As there is no direct path for a migration from Plone to some of the PHP-based content management systems I choose to follow a route which I had previously used quite sucessfully for other problems, namely to use an intermediate representation.
Script-based Export to JSON Data
Out of the box plone supports various methods for export either directly or via third-party products. From my quick research it seems as if many of these approaches do not really apply to the current plone 4 or require a substantive amount of plone developers knowledge which I don’t have. Other methods exported the data to XML with quite complex data structures.
What I found – though – are various approaches that export plone data to JSON files.There is
- a post Exporting Plone content as JSON which presents a nice and simple python script for JSON export,
- collective.jsonify which up to just recently did not support blob fields,
- collective.jsonmigrator which is a tool for migration from plone 2.x sites to plone 4.0.
- collective.blueprint.jsonmigrator which publishes a set of blueprints for the migration from plone 2.x to plone 4.0
For my purpose I used the blueprint export script plone2.0_export.py from collective.blueprint.jsonmigrator as starting point.

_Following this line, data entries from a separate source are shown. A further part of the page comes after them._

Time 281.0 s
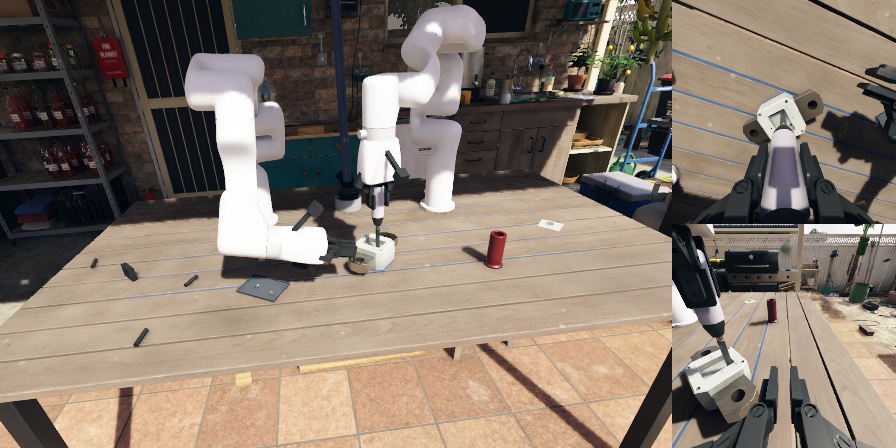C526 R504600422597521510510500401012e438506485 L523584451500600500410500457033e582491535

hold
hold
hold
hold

In a series of iterations I modified this script such that I had an export run without an error. As a result for every data object (articles, pages, images, files) in plone I get a separate json file. For objects with binary data an additional base64-encoded data file is created, too.
Limitation?
Yes, there are . All items that are non-content objects in plone (users, css module, etc.) are skipped. Non-ascii characters anywhere expect the main body text are not supported. Workflow states and security permissions are disabled and hence not exported in my version.
You can get my version of the export script here: plone_export.zip
Copy the python file to your plone installation and add an external method pointing to this script’s export_plone20 function.
FTP Access
In addition to the JSON export I used the FTP access to the plone instance to get a direct copy of all data as present in the instance. This gives the files without any content information like title, publication date etc. yet with their file names as given in plone. For articles or blog entries text files are returned which contain title, teaser text, body text and author, publication date, etc.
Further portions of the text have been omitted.